Sister Pam Mueller: Mixing faith and laughter in service to others

“My brother called them and told them what I wanted,” Sister Pam said. “When I got there, Mr. Mills said, ‘Of course you can stay with us.’” It’s a story that always makes her cry.

When Hugh Mills died in 2006, his obituary listed Sister Pam as one of his daughters. “She’s still a member of our family today,” Nancy Mills said.

Sister Pam entered the Ursuline Sisters as a postulant in August 1969, and became a novice in 1970, making this her 40th jubilee year. “After I entered, I wondered if it was a free choice,” she said, or was it a chance to get out of the dysfunction her family life had been. “I’m pretty sure now it was the right choice.”

The changes from the Second Vatican Council were hitting hard when she entered, but her background helped her cope. “I grew up in chaos and I entered in chaos,” she said. “When I entered, we were rewriting the constitutions. We had guidelines rather than a rule, if not, I wouldn’t have made it. It was the right thing for me. I know God’s hand was in it all.”

Those rocky years cause Sister Pam to “live in the now,” she said. “I was probably in my 30s before I realized you could make plans. I thought you just survived what happened, not that you could control anything in life,” she said. A quote she likes is, “Life is not a problem to be solved, but a mystery to be lived.”

Sister Pam talks with students at the former Catherine Spalding Elementary School in Owensboro while serving as director of vocations in 2002.

She always comes back to her faith and her sense of humor as her greatest gifts. “I wouldn’t have made it through without faith,” she said. “It’s a gift, I didn’t earn it. My relationship with God has been very personal, and that’s a gift.”

In the classroom

Her first ministry began during her last semester as a Brescia student in 1973, she was a student teacher residing at Precious Blood School in Owensboro. “I was privileged to live with Sister Mimi Ballard,” who directed the kindergarten at Brescia, she said. “She was very good in her example of how to live. She said we need to contribute where we lived.”

In 1974, she became an itinerant speech language pathologist for the eight Catholic schools in the Owensboro area. Using a “block” schedule, she worked every day at two schools for eight weeks, then moved on to the next two schools. Her interest in speech pathology was spurred during a career day at Mount Saint Joseph. “I thought it was the neatest thing I’d ever seen.”

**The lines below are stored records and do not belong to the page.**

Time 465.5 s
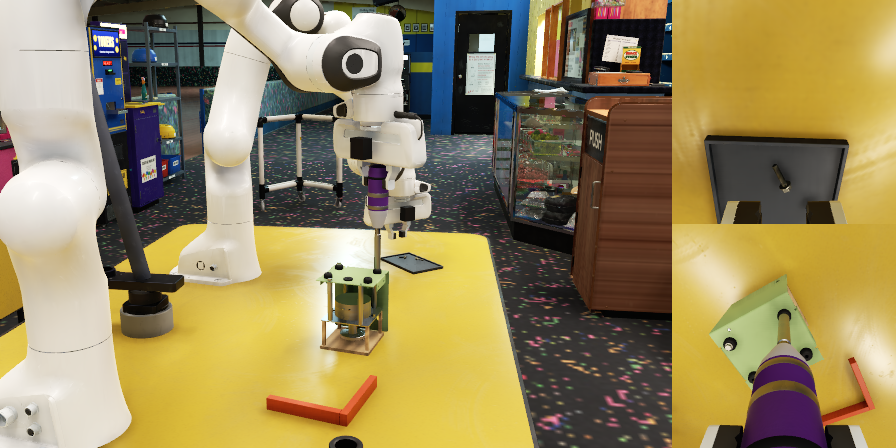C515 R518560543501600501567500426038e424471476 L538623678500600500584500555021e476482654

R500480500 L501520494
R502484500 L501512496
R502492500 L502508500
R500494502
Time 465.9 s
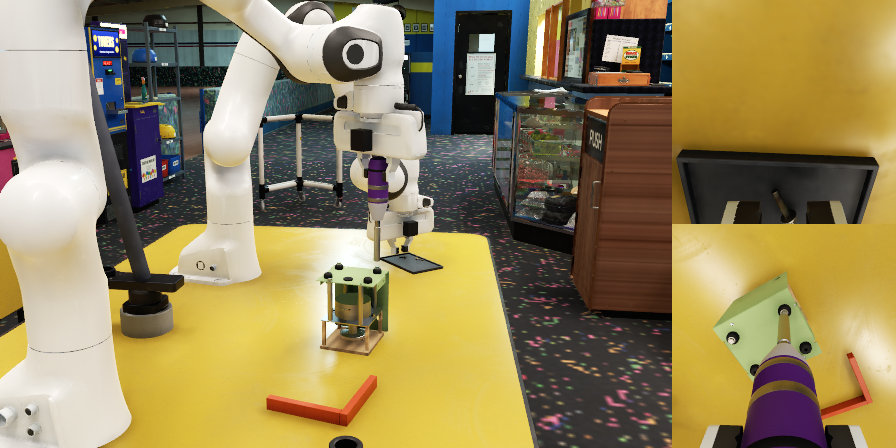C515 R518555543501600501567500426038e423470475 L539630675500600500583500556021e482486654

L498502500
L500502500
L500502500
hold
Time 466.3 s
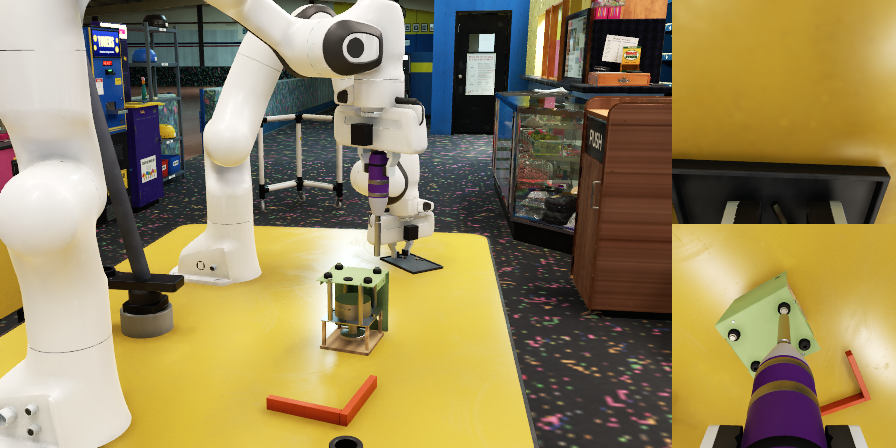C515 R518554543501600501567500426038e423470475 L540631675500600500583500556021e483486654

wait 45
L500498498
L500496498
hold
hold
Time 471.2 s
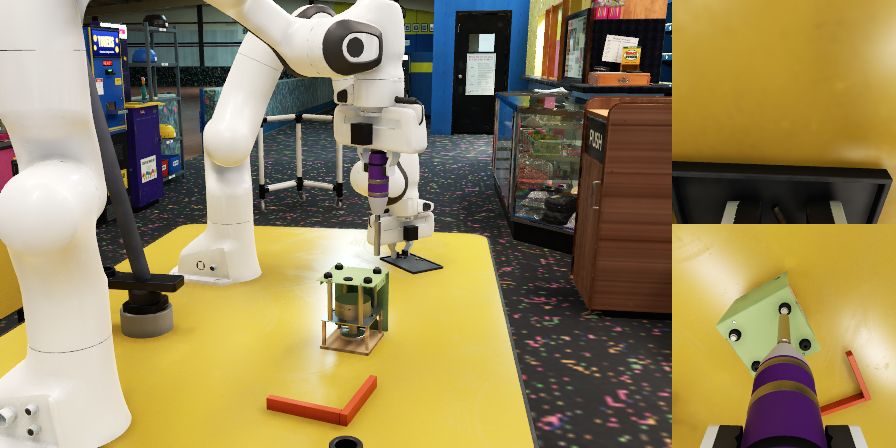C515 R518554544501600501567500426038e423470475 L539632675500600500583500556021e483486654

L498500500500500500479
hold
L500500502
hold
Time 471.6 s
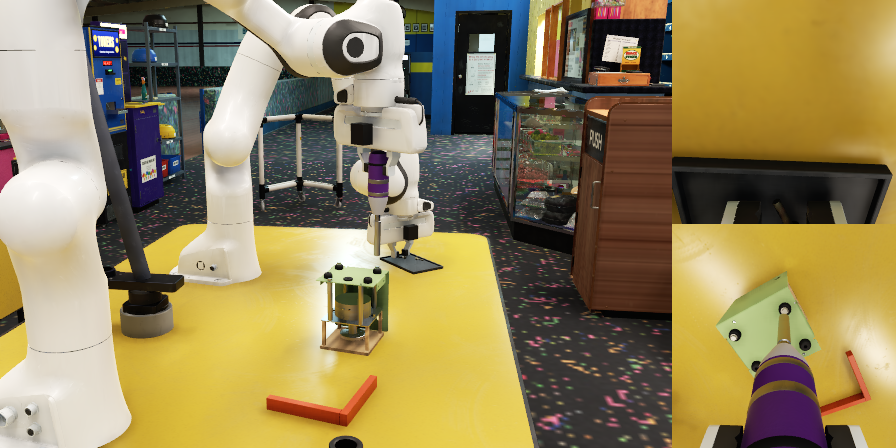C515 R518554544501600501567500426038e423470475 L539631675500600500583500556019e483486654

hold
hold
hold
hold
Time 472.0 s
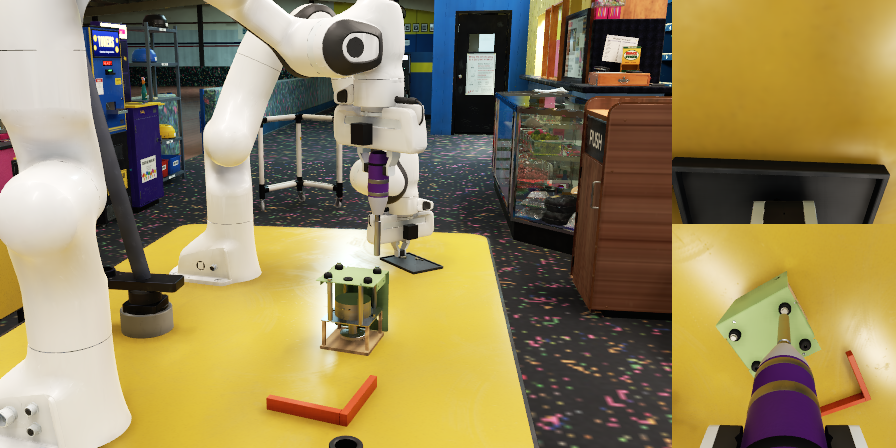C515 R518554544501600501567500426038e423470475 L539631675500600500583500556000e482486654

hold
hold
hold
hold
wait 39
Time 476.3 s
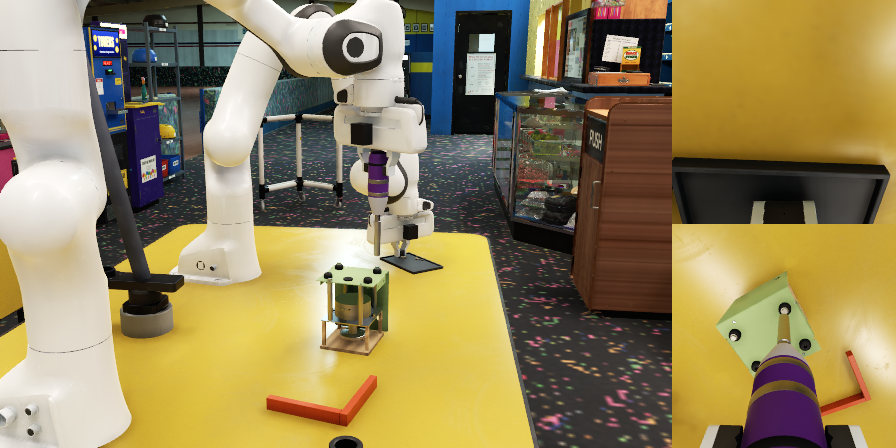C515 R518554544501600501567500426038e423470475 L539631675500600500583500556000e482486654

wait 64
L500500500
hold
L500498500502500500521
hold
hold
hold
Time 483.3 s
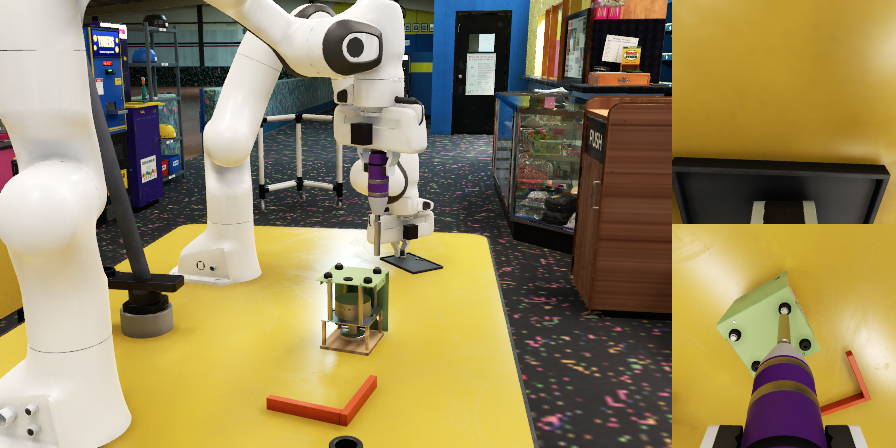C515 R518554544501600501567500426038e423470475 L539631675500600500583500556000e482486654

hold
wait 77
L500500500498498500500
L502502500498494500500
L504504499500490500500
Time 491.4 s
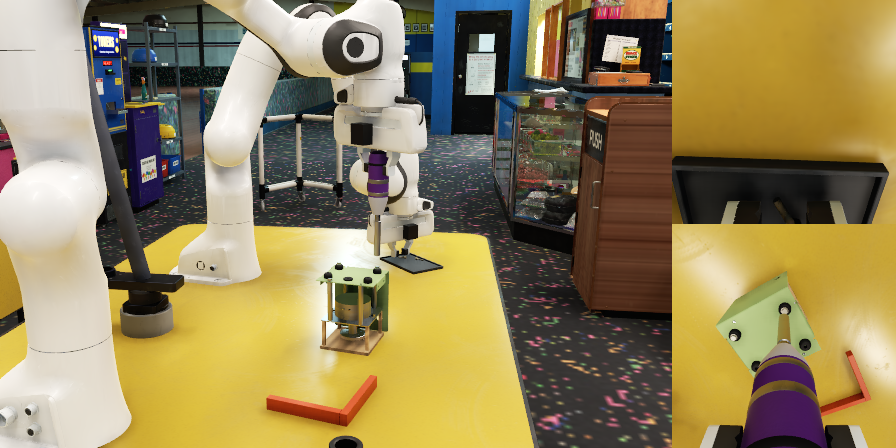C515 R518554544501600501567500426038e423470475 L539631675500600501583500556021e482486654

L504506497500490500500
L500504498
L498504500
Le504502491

Most of the students had problems with articulation. “Every time I thought I couldn’t take one more kid, one would come in more sparkly and full of life. I knew God was there,” she said.

After five years in that job, she attended the University of Louisville from 1979-81 to get a master’s degree in speech language pathology, so she could become an instructor at then-Brescia College.

“I taught two courses and did clinics, supervising students,” she said. “I was on call to go to hospitals or nursing homes. I moonlighted at nursing homes to pay for my continuing education, to maintain my license to practice.”

In speech language pathology, her favorite people to work with were people who’d had a laryngectomy. “You always knew there was something going on in the personal side, with a laryngectomy or a stroke,” she said. “I’ve always loved the challenge of helping someone.”

She got a master’s degree in deaf education in 1989-90 to earn tenure at Brescia, but by 1992, she felt the need to do something different. “I had been invited to St. Louis University to be clinical supervisor one summer,” she said. “I liked it and I got invited to be the first full-time clinical director at St. Louis University.”

She enjoyed living with Ursuline Sisters of the Roman Union in St. Louis. After two years at the clinic, a notice came across her desk seeking a director for the 1818 Advanced College Credit Program at the university. The program allows qualified high school juniors and seniors to begin taking college course work while still in high school.

“I knew I could do it,” she said. “I call it my leap of faith year.” She was hired as the first non-Jesuit director of the program, which she did from 1994-2000.

“I was going to high schools and watching people teach. I oversaw all classes, registered 3,000 students, and coordinated 20 faculty members from SLU,” she said. “It was like running a junior college.”